The Integrated Youth Needs and Welfare (INTYON), a crusader for maternal and infant health in the Upper East region, has strongly petitioned the Ghana Education Service (GES) to extend maternity leave for teachers from 3 months to 6 months to enable them breastfeed their babies thoroughly.
The meeting which was held at Bongo-Soe, in the Bongo District was meant to introduce a programme dubbed “Mother Baby Friendly Health Initiative (MBFHI)” to some identifiable groups in the community.
Experts have in the length of the years, championed 6-month exclusive breastfeeding, highlighting the vital gains it promises the child, presently and in the future. But female teachers in Ghana are ripped between obeying the doctor and complying with the command of the employer.
The GES allows female teachers, after delivery, only a 3-month maternity leave and, when the leave is over, strictly forbids them from bringing the babies to the classroom.
Currently, schools in Ghana do not have childcare centres where such teachers can keep their newborns to breastfeed at appropriate intervals for another 3 months while teaching. Such teachers aside being confronted with untold dilemma, also deny their babies the essential nutrients required in their first six months.
The programme, backed by the United Nations Children’s Fund (UNICEF) and the Ghana Health Service (GHS), is aimed at reducing diseases and deaths among pregnant women, nursing mothers and babies in Bongo. INTYON is expected to execute it in 42 communities within the district by mobilising identifiable groups and sensitising them to support Maternal and Newborn Health (MNH).
Executive Director of INTYON, Chief Issah Ibrahim, told journalists Wednesday at the close of a stakeholders’ meeting. that ,“They should allow them (the female teachers) to do it [for] six months so that we would achieve what we are looking for. They should increase their maternity leave to six months so they can do the exclusive breastfeeding before returning to school. It would be very, very good. That is what we are advocating for”.
According to Chief Issah Ibrahim, exclusively breastfed children would have “more resistance to ailments”, would be “brilliant” and would be “physically strong”.
“Learning would be easy for the child and the parents would not spend much money sending the child to hospital all the time to deny the child the time meant to be in school. These are some of the things driving some of us to plead that they extend the maternity leave for teachers to 6 months before they come back to school,” the Executive Director stressed.
The “Gatekeepers” are the “Problems”- GHS
Interacting with newsmen, the Bongo-Soe Sub-District Head of Health Services, Isaac Adabre, who chaired the stakeholders’ meeting, identified some relatives who are entrusted with temporary custody of babies as the main ‘threats’ to the exclusive breastfeeding concept in the area.
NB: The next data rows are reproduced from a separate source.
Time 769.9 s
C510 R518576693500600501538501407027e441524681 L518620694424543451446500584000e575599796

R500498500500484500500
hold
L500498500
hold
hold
“Especially our mothers-in-law. I call them the gatekeepers. They are actually the problem. They have a different view about exclusive breastfeeding and child health. And because some of the women are practising exclusive breastfeeding [owing to] their work schedules, sometimes they leave [their babies] with the grandmothers. And as for the grandmothers, they definitely would give water [to the babies to drink] because of what they have experienced. One of the challenges is the gatekeepers- the mother-in-laws, the fathers-in-law who are in the house,” Mr. Adabre stated.
He added: “And there are certain conditions which the community sees as not hospital-friendly. When they begin to see those conditions [in the babies], they begin to stop breastfeeding, associating those conditions with breastfeeding. Also, the community has not been made aware that the production of breast milk is not about the quantity of food you eat but about the mind and having good nutrition. The lack of knowledge about breast milk production is one of the things hindering the practice of exclusive breastfeeding in this community.”
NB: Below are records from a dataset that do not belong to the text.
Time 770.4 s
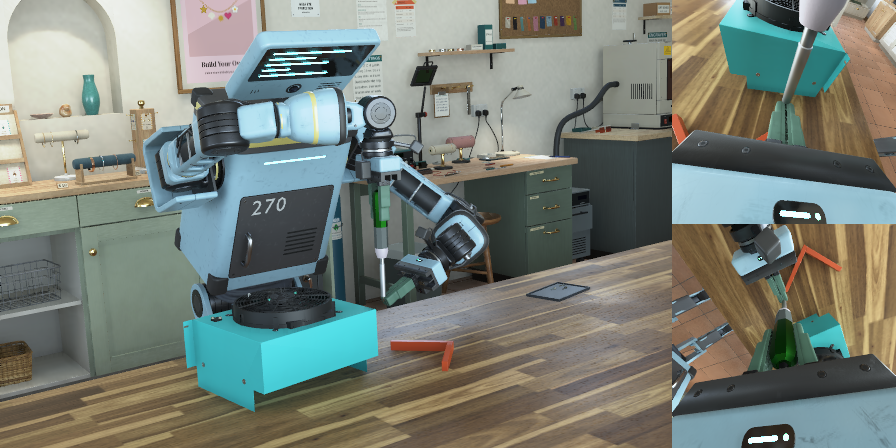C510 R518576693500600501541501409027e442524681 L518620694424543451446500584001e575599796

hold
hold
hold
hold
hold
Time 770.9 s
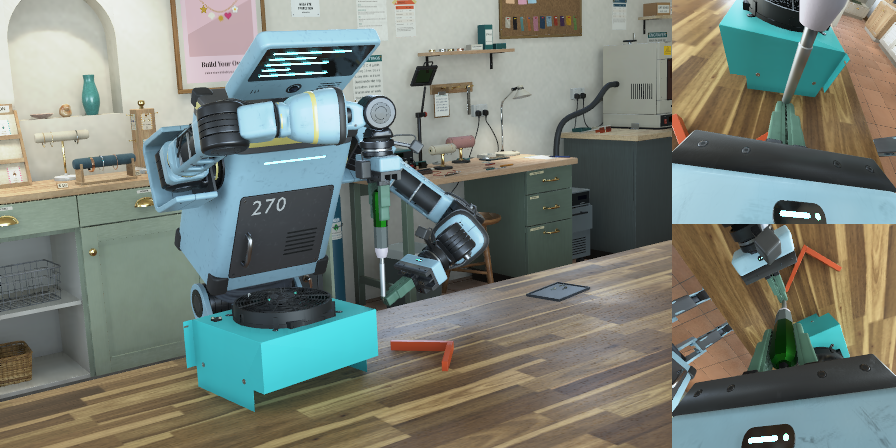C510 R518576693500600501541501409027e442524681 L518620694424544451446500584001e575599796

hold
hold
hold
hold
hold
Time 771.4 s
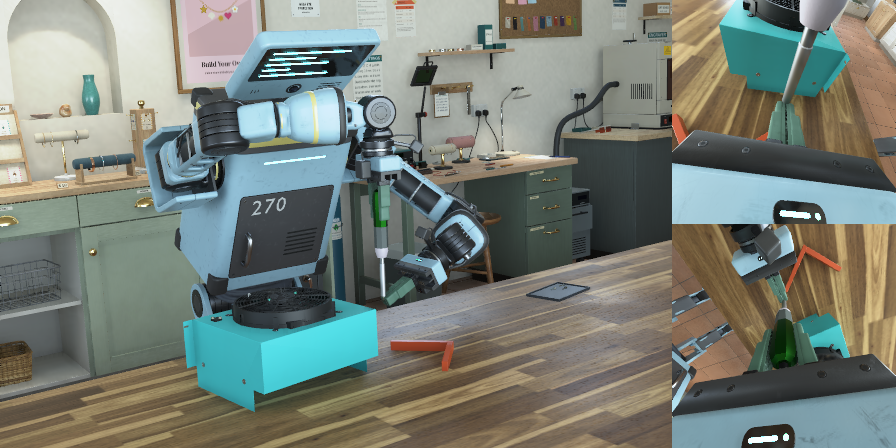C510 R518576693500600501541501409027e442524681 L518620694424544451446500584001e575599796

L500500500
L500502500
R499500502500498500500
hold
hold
Poor Cable Network poses Danger to Pregnancies
The meeting, which took place at the Bongo-Soe Health Centre, saw the staff of the facility express fears about the danger a chronic poor telecommunication network in the area poses to pregnant women.
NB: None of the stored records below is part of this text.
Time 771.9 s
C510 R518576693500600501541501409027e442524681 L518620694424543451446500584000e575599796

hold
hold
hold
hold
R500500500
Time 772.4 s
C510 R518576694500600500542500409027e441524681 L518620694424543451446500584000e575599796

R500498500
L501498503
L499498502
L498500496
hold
“We write our [telephone] numbers inside their ANC (Antenatal Care) cards and we tell the mothers in case you have any problem at home, you can just call [us] with that number. They would be trying and they won’t get us because of the network. Sometimes, that is what leads to some of them coming late (for delivery). When they call early and we get them early, we can go there and bring them to the facility. But now that the network is not there, we [are helpless]."
“We would appeal to them (telecommunication companies) to improve their network for especially we those in the rural areas. Sometimes, it’s difficult for us to reach each other and that can lead to so many complications for our women. Besides, the poor network is making electronic tracking of records difficult. Because there is no network, we are still using hard copies to keep records of our deliveries. The disease control officer would always have to take the book home to do the e-tracking for our monthly reports,” said the midwife in charge of the health centre, Cecilia Azitariga Ayeyuure.
The facility has since the beginning of 2017 logged 210 deliveries, according to the midwife, with August recording 39 of the figure as of the last Wednesday of the month.